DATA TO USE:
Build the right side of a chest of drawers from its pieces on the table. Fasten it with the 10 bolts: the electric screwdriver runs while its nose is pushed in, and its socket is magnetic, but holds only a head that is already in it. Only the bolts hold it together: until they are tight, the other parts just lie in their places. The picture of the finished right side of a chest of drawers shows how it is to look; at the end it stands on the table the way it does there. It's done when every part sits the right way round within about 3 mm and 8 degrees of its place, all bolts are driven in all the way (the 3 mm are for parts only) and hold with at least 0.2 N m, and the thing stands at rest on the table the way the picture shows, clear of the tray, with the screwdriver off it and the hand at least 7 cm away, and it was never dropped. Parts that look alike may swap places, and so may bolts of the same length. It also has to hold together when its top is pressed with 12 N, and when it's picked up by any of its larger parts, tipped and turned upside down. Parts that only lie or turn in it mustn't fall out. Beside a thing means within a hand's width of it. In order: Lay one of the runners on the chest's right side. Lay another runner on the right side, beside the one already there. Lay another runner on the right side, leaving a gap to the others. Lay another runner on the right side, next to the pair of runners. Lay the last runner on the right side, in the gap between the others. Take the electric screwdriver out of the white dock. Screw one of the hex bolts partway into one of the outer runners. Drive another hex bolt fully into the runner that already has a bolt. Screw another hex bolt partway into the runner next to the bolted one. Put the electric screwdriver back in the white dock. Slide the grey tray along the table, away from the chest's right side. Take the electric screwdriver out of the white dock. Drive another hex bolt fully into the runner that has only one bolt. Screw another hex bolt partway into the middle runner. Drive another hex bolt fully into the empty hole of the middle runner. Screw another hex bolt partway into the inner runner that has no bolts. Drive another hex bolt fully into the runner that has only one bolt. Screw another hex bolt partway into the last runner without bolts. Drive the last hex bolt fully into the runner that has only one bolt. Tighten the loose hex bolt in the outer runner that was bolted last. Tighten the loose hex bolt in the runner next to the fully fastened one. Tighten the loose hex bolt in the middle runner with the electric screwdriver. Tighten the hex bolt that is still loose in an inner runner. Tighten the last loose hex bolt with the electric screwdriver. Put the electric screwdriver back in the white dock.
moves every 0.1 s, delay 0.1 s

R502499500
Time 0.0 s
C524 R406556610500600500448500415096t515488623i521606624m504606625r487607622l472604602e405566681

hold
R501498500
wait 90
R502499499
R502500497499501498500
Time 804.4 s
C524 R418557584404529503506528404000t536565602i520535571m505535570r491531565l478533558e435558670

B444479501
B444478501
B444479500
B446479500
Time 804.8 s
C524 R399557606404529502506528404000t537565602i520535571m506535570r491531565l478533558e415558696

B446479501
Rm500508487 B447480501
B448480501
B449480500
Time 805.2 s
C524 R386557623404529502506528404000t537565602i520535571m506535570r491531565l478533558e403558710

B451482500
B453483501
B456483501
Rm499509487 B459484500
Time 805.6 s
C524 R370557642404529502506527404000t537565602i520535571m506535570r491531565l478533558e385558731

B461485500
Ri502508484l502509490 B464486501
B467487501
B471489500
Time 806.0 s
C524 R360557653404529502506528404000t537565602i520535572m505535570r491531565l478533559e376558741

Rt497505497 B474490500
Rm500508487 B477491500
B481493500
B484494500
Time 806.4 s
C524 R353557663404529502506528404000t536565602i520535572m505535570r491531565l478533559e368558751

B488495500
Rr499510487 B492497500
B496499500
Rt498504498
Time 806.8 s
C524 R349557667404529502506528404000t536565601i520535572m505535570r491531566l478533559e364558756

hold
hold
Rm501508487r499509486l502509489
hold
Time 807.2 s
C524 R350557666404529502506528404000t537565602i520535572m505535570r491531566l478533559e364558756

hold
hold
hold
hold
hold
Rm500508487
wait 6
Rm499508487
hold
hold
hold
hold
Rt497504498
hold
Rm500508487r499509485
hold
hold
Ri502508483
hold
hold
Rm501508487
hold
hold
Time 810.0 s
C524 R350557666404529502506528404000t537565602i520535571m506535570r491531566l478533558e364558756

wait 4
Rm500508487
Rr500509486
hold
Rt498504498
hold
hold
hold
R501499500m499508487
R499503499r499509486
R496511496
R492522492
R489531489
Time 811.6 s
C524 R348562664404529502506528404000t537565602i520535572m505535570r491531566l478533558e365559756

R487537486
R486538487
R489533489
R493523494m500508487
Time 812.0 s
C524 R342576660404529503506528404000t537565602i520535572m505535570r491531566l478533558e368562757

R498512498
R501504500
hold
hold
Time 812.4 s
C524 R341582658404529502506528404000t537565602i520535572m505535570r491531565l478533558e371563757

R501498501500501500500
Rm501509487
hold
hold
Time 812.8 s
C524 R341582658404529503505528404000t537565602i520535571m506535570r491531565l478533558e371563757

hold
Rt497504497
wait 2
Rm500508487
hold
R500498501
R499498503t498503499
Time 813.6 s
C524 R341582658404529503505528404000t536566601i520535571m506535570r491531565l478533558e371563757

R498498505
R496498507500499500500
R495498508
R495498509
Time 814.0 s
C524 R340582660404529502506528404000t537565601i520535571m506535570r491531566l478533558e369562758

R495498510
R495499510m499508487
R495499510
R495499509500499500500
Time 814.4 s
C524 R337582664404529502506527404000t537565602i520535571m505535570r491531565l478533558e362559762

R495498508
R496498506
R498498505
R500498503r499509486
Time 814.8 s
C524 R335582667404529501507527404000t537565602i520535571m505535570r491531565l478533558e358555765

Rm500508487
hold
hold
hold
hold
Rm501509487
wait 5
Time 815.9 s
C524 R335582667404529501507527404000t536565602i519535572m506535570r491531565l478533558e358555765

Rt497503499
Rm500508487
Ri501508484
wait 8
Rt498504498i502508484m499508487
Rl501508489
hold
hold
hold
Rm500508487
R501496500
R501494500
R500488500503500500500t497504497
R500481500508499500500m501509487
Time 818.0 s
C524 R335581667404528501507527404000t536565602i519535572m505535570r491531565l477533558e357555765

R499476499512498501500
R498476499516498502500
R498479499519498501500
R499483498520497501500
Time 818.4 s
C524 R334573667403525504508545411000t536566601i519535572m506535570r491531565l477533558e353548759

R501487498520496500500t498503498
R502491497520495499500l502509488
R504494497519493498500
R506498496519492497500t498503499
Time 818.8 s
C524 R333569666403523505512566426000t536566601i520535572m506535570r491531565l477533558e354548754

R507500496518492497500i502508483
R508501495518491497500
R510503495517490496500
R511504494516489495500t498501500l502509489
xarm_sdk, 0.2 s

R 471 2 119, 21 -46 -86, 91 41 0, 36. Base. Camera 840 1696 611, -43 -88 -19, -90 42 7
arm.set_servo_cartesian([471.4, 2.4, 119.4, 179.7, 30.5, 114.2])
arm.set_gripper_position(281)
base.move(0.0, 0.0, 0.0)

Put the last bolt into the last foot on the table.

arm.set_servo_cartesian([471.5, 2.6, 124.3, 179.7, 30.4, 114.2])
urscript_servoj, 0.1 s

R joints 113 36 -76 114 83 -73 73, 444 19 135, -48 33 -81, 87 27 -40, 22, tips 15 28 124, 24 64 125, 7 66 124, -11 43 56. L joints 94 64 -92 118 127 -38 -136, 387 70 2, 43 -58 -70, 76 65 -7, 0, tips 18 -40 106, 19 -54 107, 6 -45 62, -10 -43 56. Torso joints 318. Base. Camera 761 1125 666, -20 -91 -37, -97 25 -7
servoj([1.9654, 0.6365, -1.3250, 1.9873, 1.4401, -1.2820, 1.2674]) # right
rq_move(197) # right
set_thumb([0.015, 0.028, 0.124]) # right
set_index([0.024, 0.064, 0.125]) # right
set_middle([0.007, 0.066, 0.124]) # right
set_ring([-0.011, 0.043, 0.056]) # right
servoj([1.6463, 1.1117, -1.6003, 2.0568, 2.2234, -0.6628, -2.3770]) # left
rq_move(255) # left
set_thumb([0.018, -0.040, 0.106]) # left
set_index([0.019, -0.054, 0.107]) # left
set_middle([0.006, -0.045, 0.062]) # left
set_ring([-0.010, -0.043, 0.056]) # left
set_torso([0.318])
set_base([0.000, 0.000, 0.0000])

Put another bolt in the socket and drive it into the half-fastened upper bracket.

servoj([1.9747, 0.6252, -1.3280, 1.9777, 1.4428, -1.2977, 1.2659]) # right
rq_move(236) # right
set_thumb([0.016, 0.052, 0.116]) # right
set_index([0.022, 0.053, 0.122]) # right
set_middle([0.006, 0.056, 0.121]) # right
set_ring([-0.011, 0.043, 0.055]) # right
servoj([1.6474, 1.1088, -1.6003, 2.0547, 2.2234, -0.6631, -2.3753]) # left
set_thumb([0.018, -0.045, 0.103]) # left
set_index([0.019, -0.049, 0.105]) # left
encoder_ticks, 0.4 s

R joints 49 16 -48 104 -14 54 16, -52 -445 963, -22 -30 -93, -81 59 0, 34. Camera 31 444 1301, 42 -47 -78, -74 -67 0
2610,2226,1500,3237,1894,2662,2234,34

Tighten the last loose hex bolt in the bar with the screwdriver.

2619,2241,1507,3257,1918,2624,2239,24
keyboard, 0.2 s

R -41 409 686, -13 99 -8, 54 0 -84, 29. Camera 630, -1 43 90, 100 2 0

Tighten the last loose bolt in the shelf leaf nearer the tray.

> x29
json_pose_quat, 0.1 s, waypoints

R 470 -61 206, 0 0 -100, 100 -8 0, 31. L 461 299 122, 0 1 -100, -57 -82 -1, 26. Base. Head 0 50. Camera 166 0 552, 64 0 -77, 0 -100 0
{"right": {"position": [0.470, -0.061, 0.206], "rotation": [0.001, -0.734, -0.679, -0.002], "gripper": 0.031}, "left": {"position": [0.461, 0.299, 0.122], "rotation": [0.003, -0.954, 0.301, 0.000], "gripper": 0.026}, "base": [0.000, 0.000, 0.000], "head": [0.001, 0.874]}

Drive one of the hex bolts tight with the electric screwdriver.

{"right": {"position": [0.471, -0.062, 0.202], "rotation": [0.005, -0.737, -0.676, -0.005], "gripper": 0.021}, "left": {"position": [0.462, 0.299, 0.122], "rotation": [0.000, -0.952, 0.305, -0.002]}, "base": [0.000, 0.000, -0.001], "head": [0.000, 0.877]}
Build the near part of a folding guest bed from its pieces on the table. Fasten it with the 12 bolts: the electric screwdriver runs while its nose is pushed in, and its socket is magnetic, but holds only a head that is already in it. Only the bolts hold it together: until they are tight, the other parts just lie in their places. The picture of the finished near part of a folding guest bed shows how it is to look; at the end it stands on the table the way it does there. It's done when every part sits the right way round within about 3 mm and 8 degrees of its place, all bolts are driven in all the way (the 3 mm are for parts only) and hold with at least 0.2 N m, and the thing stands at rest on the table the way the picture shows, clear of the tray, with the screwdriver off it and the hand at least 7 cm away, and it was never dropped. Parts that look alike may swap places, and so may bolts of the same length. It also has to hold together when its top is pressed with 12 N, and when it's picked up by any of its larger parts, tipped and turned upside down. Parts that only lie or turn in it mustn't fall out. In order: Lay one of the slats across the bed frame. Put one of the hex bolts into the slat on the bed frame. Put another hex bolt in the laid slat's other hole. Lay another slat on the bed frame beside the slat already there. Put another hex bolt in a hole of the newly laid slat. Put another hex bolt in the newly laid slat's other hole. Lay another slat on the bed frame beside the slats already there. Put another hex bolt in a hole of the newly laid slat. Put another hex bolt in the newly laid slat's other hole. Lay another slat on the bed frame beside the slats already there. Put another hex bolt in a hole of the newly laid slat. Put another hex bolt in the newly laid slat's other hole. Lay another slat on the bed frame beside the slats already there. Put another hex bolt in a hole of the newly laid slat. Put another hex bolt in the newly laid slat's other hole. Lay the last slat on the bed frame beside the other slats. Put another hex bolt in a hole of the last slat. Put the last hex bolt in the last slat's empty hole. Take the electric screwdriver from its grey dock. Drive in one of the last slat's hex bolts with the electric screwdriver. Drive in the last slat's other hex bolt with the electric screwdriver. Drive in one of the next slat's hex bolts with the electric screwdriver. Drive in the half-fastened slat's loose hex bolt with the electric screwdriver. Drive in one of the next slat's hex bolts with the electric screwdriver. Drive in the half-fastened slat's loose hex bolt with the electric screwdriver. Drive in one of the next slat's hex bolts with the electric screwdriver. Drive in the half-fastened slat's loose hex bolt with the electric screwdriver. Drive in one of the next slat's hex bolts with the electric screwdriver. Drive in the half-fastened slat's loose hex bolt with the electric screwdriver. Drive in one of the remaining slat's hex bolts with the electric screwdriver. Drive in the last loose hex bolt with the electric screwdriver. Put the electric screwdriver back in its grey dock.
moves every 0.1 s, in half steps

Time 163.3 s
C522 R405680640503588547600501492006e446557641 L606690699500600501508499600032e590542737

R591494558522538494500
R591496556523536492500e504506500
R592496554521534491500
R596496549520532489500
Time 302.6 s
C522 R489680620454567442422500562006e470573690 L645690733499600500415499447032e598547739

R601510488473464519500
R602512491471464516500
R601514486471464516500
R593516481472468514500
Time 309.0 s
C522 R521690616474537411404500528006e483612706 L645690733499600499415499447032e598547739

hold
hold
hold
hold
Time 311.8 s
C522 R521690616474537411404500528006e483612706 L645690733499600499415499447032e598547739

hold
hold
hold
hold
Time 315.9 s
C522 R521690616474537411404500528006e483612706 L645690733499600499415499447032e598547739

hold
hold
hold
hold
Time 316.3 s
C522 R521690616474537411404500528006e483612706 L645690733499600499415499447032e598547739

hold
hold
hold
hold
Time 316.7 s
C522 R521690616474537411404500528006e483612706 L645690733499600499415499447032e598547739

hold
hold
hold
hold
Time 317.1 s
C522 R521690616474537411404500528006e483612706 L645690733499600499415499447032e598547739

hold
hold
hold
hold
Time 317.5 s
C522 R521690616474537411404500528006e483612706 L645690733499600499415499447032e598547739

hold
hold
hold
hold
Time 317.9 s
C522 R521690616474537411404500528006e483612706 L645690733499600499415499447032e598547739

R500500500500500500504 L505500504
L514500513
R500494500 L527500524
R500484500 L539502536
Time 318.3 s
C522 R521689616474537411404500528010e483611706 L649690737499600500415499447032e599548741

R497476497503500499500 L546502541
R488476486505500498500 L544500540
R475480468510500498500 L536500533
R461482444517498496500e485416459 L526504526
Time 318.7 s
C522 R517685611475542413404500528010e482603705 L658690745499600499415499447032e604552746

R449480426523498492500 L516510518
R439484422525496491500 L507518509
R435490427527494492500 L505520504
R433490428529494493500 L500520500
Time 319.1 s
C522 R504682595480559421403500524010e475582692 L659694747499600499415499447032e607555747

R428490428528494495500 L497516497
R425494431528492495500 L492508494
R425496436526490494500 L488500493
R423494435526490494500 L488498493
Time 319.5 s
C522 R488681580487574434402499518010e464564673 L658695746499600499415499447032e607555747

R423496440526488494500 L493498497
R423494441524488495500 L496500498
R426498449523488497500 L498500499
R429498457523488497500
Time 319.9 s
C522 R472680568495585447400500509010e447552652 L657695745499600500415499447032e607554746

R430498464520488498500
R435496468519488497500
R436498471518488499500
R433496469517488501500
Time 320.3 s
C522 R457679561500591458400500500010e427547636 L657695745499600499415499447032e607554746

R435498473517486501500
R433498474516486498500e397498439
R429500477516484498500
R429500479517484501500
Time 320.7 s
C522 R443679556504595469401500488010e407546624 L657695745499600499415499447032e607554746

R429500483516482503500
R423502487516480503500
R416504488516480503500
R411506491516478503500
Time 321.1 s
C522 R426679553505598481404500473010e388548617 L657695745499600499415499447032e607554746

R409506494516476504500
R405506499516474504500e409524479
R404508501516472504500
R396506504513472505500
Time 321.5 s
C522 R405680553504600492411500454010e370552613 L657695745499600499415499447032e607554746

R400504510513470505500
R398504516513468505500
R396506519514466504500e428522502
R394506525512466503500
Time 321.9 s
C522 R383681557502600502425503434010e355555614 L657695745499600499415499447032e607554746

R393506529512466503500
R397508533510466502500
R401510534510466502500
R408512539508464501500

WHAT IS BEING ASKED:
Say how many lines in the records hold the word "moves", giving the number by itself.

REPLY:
2